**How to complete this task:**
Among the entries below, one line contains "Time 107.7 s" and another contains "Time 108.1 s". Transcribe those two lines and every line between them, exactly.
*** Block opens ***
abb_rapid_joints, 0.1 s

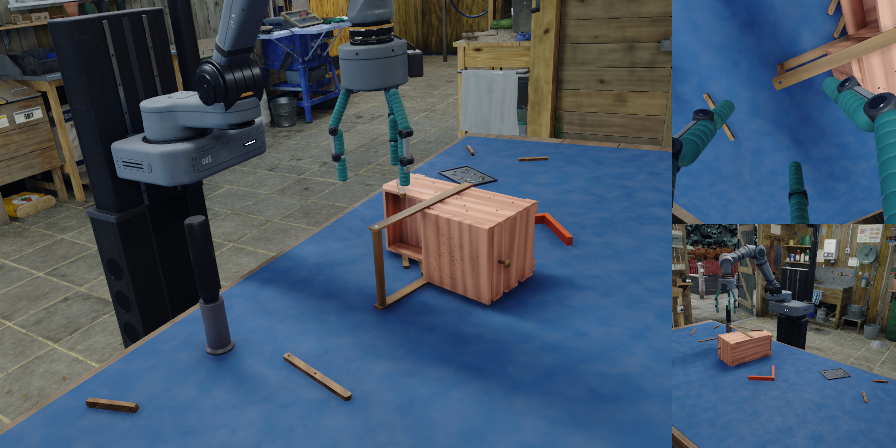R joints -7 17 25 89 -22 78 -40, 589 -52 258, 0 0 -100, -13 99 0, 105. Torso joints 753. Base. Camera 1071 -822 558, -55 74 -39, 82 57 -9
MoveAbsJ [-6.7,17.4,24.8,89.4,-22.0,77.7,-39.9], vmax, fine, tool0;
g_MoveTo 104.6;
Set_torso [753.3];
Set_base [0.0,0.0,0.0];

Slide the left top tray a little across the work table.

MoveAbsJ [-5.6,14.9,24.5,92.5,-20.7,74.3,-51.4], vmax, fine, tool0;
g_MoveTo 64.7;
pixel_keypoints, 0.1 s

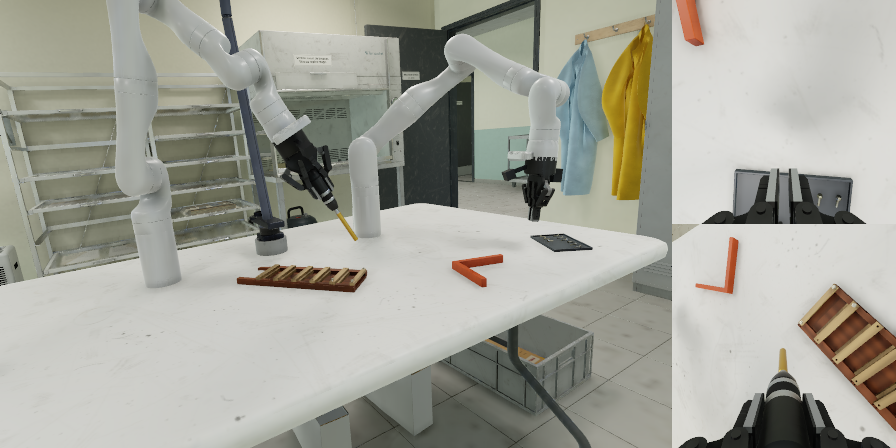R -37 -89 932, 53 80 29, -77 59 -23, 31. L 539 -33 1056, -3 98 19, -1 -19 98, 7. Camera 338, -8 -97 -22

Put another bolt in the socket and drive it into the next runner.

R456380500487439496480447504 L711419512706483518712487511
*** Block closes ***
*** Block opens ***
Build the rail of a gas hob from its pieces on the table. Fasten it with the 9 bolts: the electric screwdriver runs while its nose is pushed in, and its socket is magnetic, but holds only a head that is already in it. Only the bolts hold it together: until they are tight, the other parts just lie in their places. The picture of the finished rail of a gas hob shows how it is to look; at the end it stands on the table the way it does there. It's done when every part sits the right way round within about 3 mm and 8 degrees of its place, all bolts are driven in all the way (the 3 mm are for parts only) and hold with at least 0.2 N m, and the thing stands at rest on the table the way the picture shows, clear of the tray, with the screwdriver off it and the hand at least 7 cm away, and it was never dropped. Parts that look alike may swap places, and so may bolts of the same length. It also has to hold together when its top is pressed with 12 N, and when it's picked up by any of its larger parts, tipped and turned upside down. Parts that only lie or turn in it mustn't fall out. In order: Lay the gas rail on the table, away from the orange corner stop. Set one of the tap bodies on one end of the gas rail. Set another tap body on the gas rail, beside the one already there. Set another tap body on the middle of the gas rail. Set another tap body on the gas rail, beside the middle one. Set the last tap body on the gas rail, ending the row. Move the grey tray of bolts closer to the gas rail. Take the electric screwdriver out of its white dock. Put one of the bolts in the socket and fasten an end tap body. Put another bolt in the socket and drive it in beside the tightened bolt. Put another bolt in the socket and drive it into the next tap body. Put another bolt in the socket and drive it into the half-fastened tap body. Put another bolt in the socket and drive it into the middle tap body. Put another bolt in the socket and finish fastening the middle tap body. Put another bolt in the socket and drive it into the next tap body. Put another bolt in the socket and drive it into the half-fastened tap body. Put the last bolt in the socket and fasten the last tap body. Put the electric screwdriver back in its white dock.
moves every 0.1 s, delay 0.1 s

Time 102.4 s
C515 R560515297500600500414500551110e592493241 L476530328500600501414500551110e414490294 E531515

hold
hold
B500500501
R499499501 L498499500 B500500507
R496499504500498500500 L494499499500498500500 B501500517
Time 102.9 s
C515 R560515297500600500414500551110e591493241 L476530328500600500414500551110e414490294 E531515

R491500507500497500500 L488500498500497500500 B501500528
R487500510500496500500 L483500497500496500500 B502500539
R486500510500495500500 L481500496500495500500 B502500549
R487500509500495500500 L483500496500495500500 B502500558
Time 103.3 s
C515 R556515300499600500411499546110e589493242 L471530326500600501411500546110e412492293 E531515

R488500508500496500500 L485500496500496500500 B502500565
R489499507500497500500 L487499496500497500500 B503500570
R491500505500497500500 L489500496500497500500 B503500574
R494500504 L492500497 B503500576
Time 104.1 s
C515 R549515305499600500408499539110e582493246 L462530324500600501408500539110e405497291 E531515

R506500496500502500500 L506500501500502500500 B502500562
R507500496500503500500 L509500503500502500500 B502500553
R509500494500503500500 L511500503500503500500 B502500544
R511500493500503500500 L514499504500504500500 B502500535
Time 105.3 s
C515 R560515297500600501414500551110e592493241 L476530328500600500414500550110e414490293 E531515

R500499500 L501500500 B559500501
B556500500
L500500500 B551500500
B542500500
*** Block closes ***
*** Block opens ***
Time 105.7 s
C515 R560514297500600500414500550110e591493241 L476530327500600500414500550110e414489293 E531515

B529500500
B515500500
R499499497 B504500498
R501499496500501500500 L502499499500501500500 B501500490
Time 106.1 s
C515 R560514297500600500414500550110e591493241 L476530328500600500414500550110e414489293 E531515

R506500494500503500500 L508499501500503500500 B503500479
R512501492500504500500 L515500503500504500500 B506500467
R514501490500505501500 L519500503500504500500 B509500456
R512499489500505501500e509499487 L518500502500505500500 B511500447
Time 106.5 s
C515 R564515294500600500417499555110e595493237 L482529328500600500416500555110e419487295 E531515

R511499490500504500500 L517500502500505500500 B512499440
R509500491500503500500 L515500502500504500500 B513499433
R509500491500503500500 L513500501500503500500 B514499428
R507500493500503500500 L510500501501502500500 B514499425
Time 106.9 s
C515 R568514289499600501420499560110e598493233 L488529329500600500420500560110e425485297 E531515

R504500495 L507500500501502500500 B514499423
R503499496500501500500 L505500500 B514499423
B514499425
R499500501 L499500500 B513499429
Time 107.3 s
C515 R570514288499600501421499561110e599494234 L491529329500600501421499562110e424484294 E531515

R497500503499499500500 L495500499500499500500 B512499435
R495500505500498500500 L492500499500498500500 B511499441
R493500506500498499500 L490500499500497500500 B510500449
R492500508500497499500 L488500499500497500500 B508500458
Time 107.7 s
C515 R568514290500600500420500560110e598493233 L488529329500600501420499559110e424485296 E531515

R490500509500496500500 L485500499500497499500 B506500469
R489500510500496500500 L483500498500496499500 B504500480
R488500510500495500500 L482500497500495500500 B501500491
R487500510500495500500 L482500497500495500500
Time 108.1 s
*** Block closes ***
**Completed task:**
Time 107.7 s
C515 R568514290500600500420500560110e598493233 L488529329500600501420499559110e424485296 E531515

R490500509500496500500 L485500499500497499500 B506500469
R489500510500496500500 L483500498500496499500 B504500480
R488500510500495500500 L482500497500495500500 B501500491
R487500510500495500500 L482500497500495500500
Time 108.1 s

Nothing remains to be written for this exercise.